Friday, January 13, 2012

The Greatest Generation

I believe in the dwindling generation that some people call our greatest and others simply call “old people.” True, some of them may shuffle when they walk or need their driver’s licenses revoked, but some of my most treasured friends have been recruited from amongst their stoop-shouldered ranks.
I didn’t grow up fearing the elderly. A great-grandmother I can only vaguely remember baked apples filled with warmth, kindness and raisins, and graciously surveyed my clumsy kindergarten artwork. Until I left home I chuckled daily with her daughter, my grandmother, as we searched for silver linings to the clouds of embarrassment.

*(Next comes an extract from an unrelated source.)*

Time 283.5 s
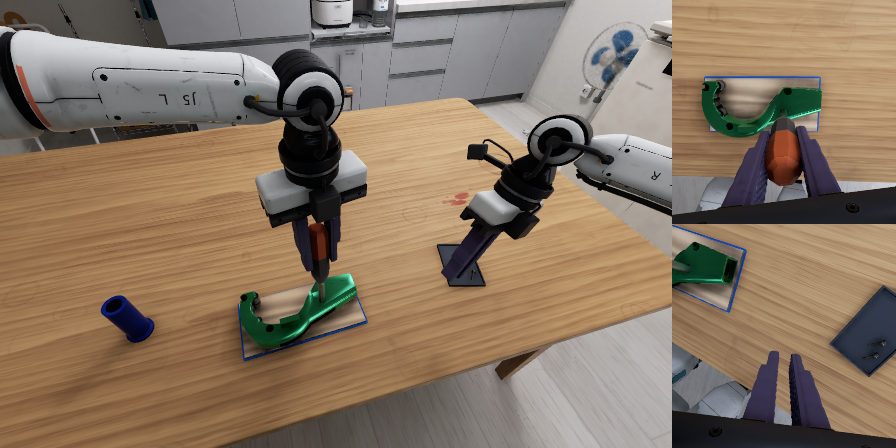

We share a lack of athletic prowess and an awkwardness that once led her to trip down a flight of stairs in front of handsome GI she would have liked to impress, and me to bowl a 21 despite friendly efforts to cheat on my behalf. Years really don’t destroy what human beings have in common.

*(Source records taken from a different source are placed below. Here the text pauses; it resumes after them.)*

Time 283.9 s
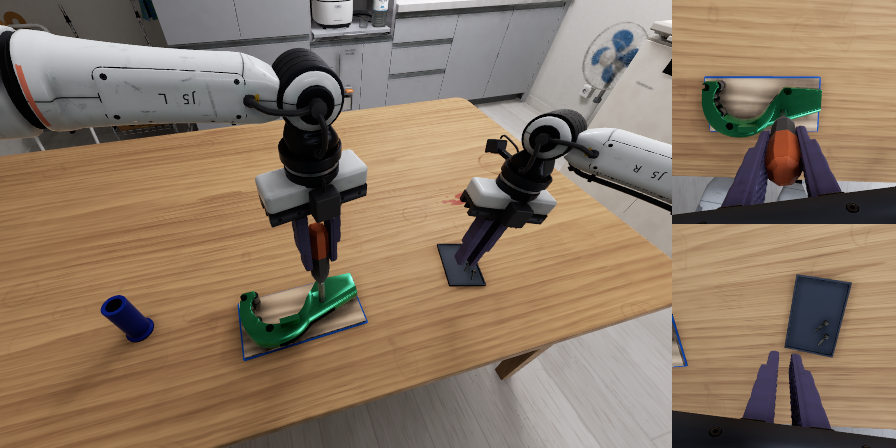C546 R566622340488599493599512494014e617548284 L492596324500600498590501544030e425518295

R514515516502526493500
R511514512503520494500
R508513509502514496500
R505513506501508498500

I marvel at my wise, patient and bright-eyed friends. They have worked hard, done without, and thanked God for the things they were given. They are simple people who split their infinitives, mispronounce for and nuclear, have lost digits in farm-related accidents, and know what it means to be neighborly. They have pinched pennies to buy their children and grandchildren the things they never had, whether they ought to or not. They faced terror and disillusionment in order to paste snapshots of fallen comrades and a genuine swastika armband in their scrapbooks. Many of them are lonely.

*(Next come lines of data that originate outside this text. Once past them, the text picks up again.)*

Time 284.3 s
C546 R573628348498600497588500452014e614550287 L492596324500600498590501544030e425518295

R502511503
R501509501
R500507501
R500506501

They leave a void when they’re gone, but I don’t mind the part of their funerals where you learn that Ruth once chased Max out of her store with a broom for attempting to usher livestock in, and Ephraim was fond of quipping that, “You ain’t never lived ’till you’ve kept a fat, drunk lady on her horse.”
I believe in holding doors open for them, helping them with their groceries, and listening attentively while they brag about long-absent grandchildren and reminisce about the good old days. Someday, I would like to model more than the physical effects of their aging. I hope that I too will have the courage and humility to smile at everyone I meet, and the sense to know what’s really worth worrying about.